A catastrophe is brewing at Liverpool because the club, having given BenÍtez his head for the best part of four seasons, is about to switch riders midway through the race. If BenÍtez is forced out now, he takes modern Liverpool with him and leaves a crumbling shell. He is the glue that keeps the club together and, without him, it will have to be rebuilt.
He has been permitted to turn Liverpool into a Spanish colony that without him will not make sense. Just as Arsenal’s squad owed its shape and character to Wenger, so a number of significant players at Liverpool would be lost without BenÍtez. Take Javier Mascherano.
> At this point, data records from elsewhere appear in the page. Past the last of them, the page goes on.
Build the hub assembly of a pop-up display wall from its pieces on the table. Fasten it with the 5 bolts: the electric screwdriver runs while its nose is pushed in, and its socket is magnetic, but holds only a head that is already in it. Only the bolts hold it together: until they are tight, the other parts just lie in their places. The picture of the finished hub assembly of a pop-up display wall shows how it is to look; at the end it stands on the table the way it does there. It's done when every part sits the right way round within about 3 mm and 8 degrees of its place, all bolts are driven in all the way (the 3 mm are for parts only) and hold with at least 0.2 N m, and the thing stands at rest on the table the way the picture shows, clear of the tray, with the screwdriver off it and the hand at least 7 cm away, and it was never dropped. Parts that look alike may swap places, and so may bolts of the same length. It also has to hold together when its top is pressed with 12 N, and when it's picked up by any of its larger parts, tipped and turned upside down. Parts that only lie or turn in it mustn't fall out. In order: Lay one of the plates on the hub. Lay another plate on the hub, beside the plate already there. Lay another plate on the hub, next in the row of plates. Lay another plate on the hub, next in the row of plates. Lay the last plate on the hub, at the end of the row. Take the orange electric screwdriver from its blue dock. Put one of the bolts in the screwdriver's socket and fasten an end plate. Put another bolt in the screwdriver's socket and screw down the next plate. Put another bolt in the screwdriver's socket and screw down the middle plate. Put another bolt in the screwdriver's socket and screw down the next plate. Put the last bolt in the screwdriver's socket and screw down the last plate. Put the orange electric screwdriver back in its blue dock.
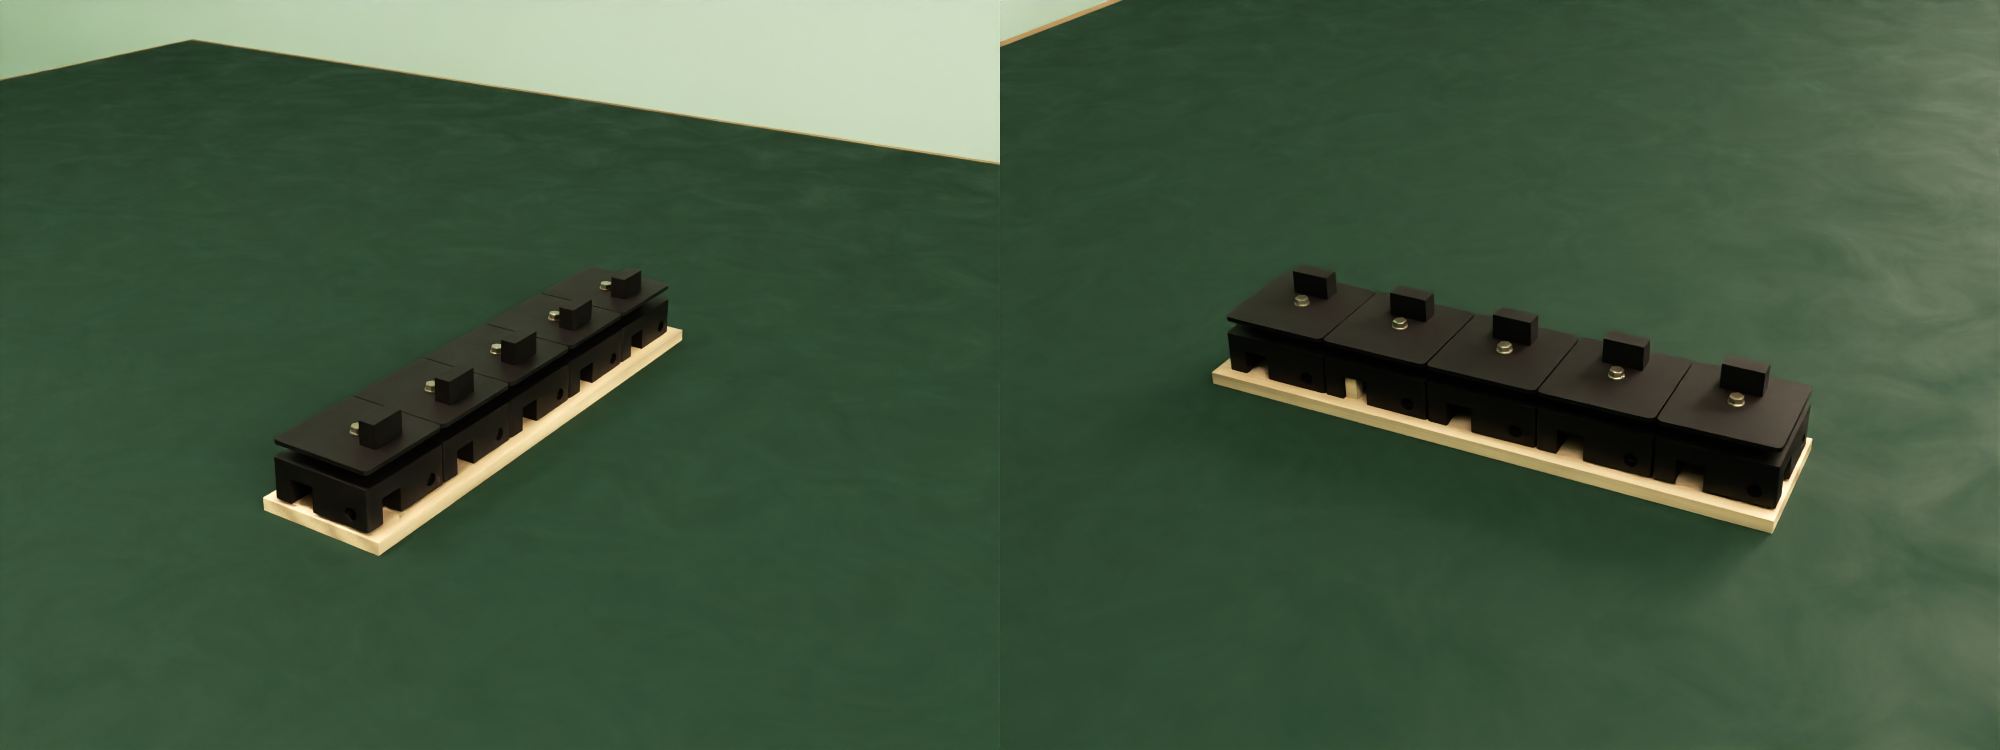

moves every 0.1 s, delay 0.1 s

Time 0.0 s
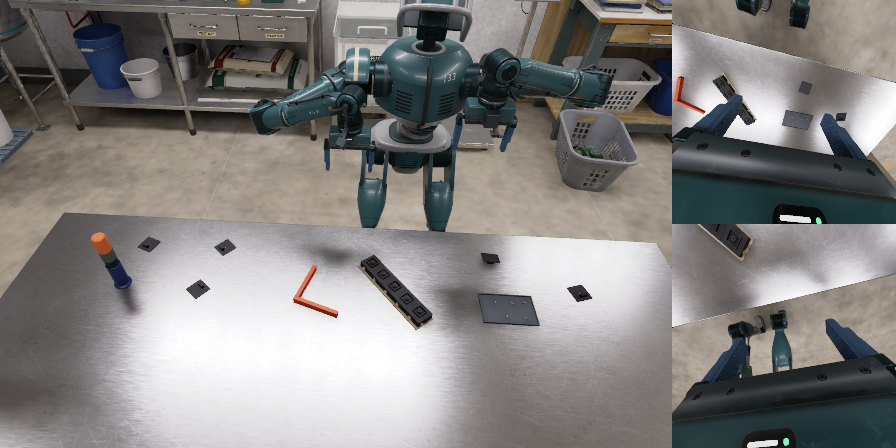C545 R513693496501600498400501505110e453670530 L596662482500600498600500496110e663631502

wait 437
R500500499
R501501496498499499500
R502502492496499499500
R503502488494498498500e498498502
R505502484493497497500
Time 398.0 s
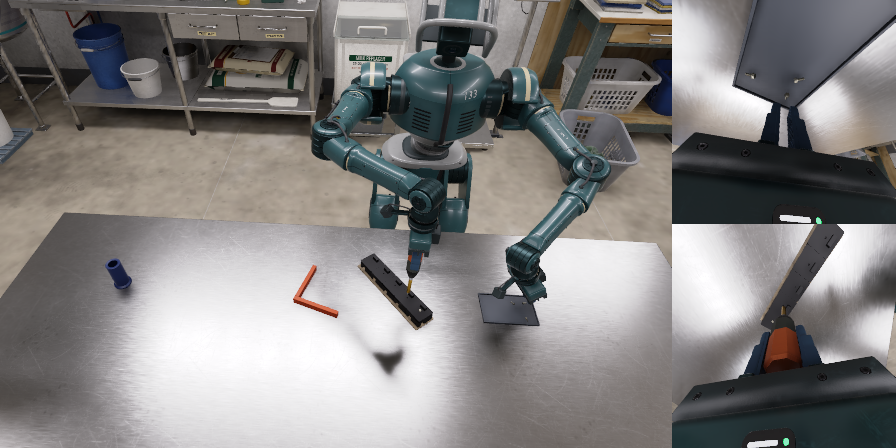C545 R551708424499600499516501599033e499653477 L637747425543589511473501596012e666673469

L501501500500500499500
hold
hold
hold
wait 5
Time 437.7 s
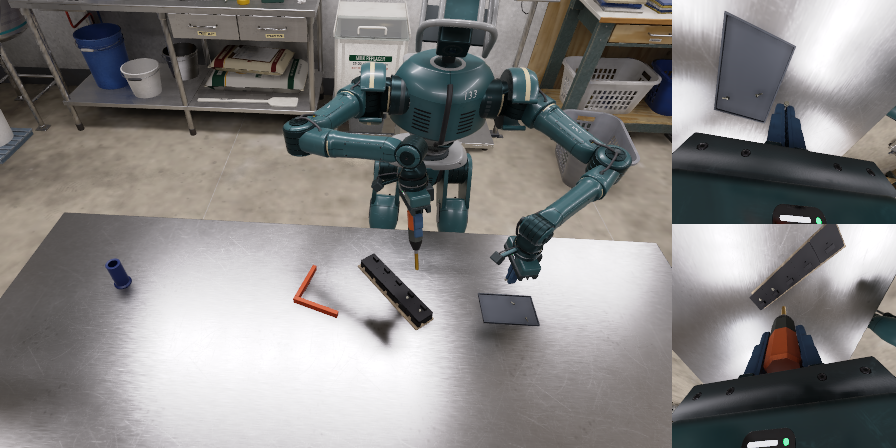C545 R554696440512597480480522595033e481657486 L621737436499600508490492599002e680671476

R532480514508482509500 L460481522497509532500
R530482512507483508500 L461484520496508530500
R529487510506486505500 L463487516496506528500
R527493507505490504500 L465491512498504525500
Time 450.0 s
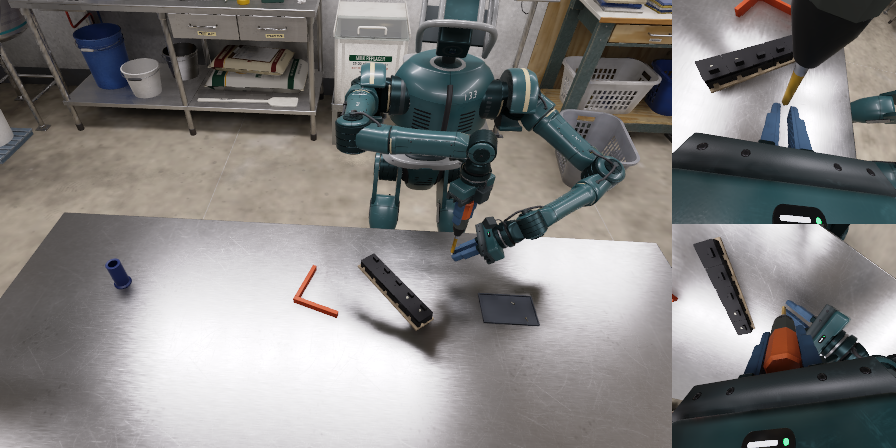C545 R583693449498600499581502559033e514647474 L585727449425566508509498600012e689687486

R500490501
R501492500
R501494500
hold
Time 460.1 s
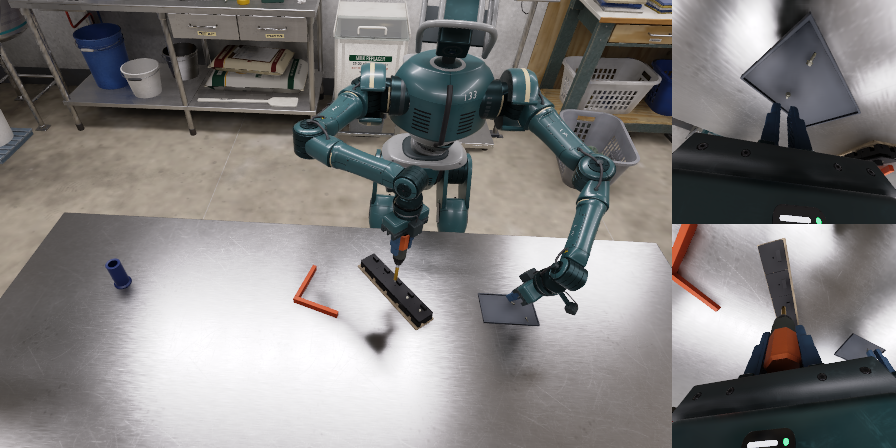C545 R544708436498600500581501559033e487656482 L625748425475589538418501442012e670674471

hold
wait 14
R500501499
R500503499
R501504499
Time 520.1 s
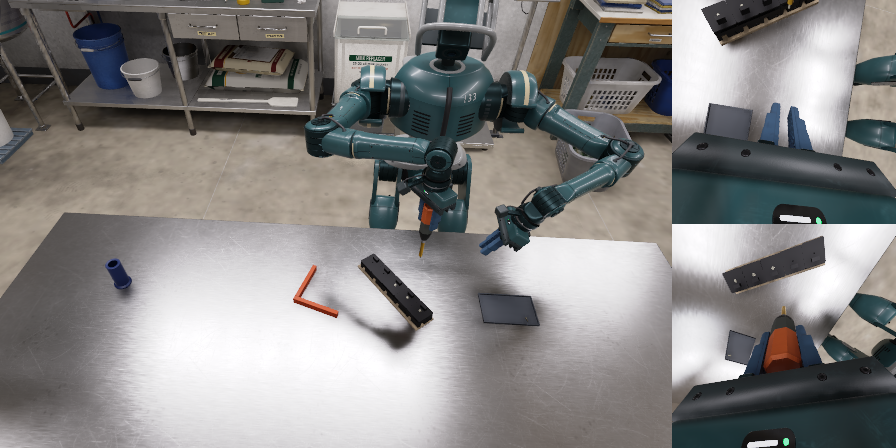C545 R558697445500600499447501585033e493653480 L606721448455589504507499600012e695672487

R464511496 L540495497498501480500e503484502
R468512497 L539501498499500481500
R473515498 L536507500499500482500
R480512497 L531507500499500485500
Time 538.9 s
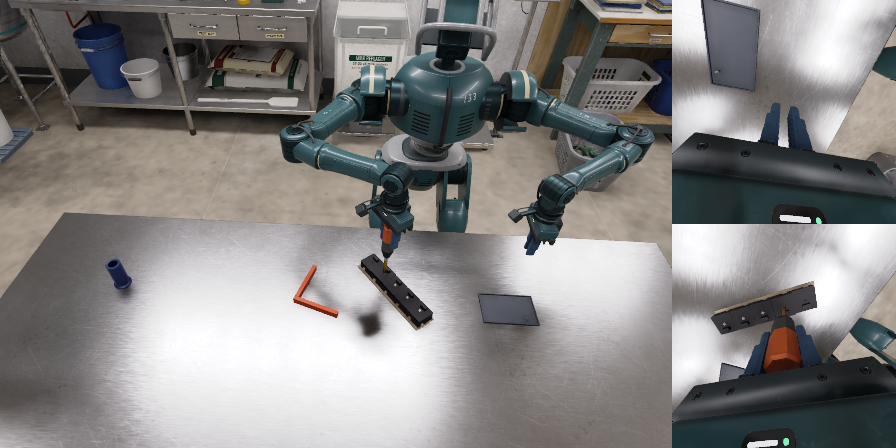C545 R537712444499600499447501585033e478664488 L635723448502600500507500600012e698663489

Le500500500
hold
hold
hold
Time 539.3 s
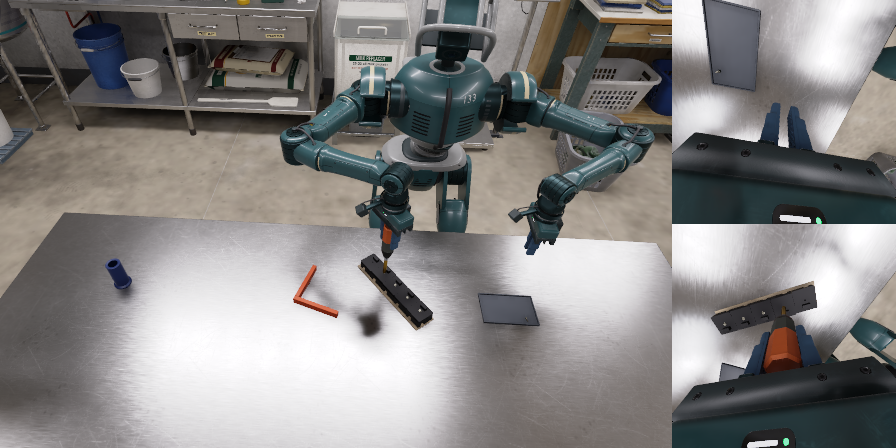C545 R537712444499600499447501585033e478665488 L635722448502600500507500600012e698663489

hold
Does anybody seriously believe that after the laughable way he was treated at West Ham United, he would have remained a second longer in Premier League football had it not been for a coach who could communicate in his mother tongue?
A natural parting of the ways is looming and it begins the moment BenÍtez hits the road. The biggest clubs in Spain would certainly make Fernando Torres a target as well as just about any of BenÍtez’s imports from his homeland, not least Xabi Alonso, José Manuel Reina and Álvaro Arbeloa. The nucleus of Liverpool’s first team would be under threat because BenÍtez had been allowed to exercise his personality so thoroughly.
Hicks and Gillett have to appreciate what is at stake. It could be argued that the equally mesmeric José Mourinho left Chelsea and the ship sailed on, but Mourinho’s personnel were not as plainly rooted in national identity. He imported two defenders from Portugal, Paulo Ferreira and Ricardo Carvalho, one of whom was not always in his best team. His backroom staff were loyalists, but his assistant coach was a longstanding club servant, Steve Clarke.
Mourinho’s greatest influence was on the pitch, with his pattern of play. For all his pride in his native land, the red and green of Portugal never flew over Stamford Bridge. BenÍtez is different. He has placed Liverpool under Spanish influence, the way Wenger made Arsenal a French club according to players such as Tony Adams, and that is increasingly the modern way.
It is not just the first team at Liverpool that has been overhauled by BenÍtez. His head of scouting, Eduardo Macia, has worked hard at attracting 20 or so of the best young players from abroad to Liverpool’s academy, a mid-range investment that it was hoped would insulate the club against stagnation while the new ground was developed.
What will happen to that plan if its mastermind departs? Indeed, what was going to happen had Hicks got his man in Jürgen Klinsmann? Liverpool were still unbeaten in the Premier League when Liverpool’s owner made contact, yet would he have let the Germans take over this Spanish resort, just as an Iberian culture under BenÍtez had replaced the French influence of Gérard Houllier (in his first season, much of the dead wood removed by BenÍtez consisted of French or French-speaking players introduced by Houllier but barely used), each change beginning with the wholesale rejection of the last.
Every managerial alteration brings upheaval – Roy Hodgson at Fulham is struggling to get to grips with the weaknesses caused by the transfer policies of Lawrie Sanchez – but to lose the vital presence in a revolution as substantial as that taking place at Anfield is to risk a directionless mess.
With clubs such as Manchester City and Aston Villa at last finding their feet under capable managers in Sven-Göran Eriksson and Martin O’Neill, to have their club’s rationale inviting comparison with the military juntas of Sierra Leone is something that Liverpool’s owners can ill-afford.